I’d suggest that language – or more specifically, let’s say ‘usage’ – is an instrument of democratization. The term vernacular can be defined as indigenous, or local, such as a dialect; natural, or vulgar, or ordinary. In other words, a common manner of speech, in both senses: something everybody shares, or something you turn up your nose at.

Or perhaps there’s no real contradiction. My grandmother actually wrote a letter to R.J. Reynolds, back in the Bronze Age, complaining about their slogan, “Winston tastes good, like a cigarette should.” Amazingly, somebody in PR actually wrote her back, saying basically that their target audience wasn’t grammar-adjacent, so suck it up.

This is the Bad Money Drives Out Good argument, and I’m not sure I’m on board with it. Chandler, in The Simple Art of Murder, remarks that Hammett took murder out of the drawing room and dropped it in the street.  

He goes on to say a number of other things, some of which I disagree with, but his point is that the supposed gentlefolk of the English country house were given the bum’s rush, and the effete Philo Vances were shouldered out of the queue by the more muscular and less fastidious Sam Spade, or the Continental Op. It’s an exaggeration, and the hard-boiled and the cozy still keep company, but Chandler’s put his finger on it.

It’s no secret, either, that Chandler wasn’t a big fan of Mickey Spillane, and he clearly feels Spillane is pandering to the market, the brutality, the contempt for women, the furious, feverish psychological dream landscape, but at the same time, Chandler recognizes the inevitability.

This is an old conversation. The more accessible literature becomes, or citizenship, or Holy Communion, is the mystery cheapened, or diluted? For the previous initiates, yes. The literate, the propertied, the baptized – the chosen ones. Who wants to give up the secrets of a fellowship that sets you apart? By definition, it excludes the other, the unwashed, the unread, the unholy. We make it too easy for them. They should have to jump insuperable hurdles, rehearse impenetrable, Talmudic catechisms. Once you open books to these people, libraries of knowledge, you no longer hold the keys. You lose the power of voice.

Mickey Spillane, in any case, is fish in a barrel. I happen to like Spillane (“How could you?” “It was easy”), but you can understand how Chandler would think he debased the culture.  Chandler’s a snob. For our purposes, let’s pick somebody else. Chester Himes. Himes is definitely genre, and Coffin Ed and the Grave Digger don’t fit all that comfortably into Chandler’s “down these mean streets a man must walk who’s not himself mean,” but Himes is giving us Harlem from the native perspective – although Himes seems like an outsider looking in, dispossessed, and always an exile, the books are still unapologetically black.

We see something similar in science fiction and fantasy over the last, say, thirty to forty years. There was very much a time when it was boy’s club, and pretty much white boys, too.

Alice Sheldon published as James Tiptree, under the probably accurate assumption that SF readers wouldn’t buy stories by a girl.

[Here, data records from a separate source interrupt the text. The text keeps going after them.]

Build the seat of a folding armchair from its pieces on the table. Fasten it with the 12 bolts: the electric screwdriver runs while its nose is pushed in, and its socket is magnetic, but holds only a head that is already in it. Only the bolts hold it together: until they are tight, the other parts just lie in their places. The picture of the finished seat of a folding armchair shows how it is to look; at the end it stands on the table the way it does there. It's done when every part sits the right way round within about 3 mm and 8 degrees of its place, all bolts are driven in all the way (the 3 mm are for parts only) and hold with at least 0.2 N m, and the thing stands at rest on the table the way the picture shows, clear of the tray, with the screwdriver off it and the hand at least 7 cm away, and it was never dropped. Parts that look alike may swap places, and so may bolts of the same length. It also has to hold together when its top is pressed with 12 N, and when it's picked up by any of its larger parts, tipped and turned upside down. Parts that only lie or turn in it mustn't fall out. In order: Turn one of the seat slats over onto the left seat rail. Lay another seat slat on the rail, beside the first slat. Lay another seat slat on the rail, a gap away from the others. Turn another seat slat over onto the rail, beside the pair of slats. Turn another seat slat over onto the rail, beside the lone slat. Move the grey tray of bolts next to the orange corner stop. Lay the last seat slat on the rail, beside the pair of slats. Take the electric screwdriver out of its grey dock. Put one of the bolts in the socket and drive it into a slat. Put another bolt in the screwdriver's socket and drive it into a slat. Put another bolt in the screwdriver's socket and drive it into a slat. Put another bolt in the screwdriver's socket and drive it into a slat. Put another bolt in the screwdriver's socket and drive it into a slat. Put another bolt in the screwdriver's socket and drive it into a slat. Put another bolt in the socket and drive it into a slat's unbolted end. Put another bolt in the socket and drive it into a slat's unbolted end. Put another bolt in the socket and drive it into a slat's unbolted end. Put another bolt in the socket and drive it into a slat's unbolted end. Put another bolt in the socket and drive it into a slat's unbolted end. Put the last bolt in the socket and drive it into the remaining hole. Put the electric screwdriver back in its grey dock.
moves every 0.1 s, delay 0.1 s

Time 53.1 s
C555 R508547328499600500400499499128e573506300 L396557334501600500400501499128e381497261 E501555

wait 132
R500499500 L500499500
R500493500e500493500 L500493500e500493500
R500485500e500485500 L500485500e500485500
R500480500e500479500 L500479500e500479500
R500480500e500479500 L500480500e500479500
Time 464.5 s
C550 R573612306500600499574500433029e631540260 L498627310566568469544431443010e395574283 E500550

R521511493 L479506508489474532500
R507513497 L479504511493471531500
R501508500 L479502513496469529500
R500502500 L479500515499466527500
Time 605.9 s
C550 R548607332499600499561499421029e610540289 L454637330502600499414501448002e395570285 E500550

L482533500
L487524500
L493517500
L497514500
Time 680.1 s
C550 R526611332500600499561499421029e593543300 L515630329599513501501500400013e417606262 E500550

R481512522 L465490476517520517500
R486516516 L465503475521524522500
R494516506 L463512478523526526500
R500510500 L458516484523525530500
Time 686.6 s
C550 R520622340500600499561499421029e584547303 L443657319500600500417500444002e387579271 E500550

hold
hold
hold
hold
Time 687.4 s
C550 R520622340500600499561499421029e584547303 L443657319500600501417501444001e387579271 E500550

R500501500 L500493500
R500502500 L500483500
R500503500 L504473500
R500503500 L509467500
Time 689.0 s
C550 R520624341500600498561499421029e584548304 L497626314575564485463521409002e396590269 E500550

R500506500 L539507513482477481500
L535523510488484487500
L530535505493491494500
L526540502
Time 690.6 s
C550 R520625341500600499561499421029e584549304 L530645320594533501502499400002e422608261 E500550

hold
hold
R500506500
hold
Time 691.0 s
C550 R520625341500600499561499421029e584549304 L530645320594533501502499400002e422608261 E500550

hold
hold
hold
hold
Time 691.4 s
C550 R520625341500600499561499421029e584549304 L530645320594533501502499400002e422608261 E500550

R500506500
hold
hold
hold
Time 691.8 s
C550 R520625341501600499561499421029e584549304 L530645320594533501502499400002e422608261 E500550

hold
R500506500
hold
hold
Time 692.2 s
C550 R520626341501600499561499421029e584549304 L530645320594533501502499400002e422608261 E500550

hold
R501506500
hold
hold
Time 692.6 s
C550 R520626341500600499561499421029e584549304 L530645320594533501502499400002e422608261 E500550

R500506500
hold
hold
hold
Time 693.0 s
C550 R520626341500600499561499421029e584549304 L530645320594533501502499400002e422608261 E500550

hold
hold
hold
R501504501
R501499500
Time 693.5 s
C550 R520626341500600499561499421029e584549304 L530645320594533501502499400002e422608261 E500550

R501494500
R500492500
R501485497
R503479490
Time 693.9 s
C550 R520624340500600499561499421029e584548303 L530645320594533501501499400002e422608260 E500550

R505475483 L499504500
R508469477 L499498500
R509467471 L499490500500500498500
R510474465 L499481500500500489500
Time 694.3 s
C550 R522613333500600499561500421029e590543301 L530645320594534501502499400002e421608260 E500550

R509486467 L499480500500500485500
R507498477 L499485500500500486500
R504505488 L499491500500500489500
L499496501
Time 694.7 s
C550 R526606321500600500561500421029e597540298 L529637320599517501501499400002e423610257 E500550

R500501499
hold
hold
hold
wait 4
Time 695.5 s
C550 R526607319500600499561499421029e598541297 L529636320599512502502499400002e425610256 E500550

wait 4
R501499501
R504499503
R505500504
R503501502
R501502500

The community is notoriously cranky and hidebound, for all that they’re supposed to be looking to the future.

Ursula Le Guin made waves with The Left Hand of Darkness (ambiguous genders), and then along comes Chip Delany, not only colored, but queer. Sakes alive, the pearls that got clutched.

The lesson would appear to be, that opening the door to opportunity doesn’t water the whiskey. Our literature, our world, is reinvigorated, even reinvented. This is the purpose of a living language. It undermines orthodoxy, and in an Age of Lies, we could use a few choice words.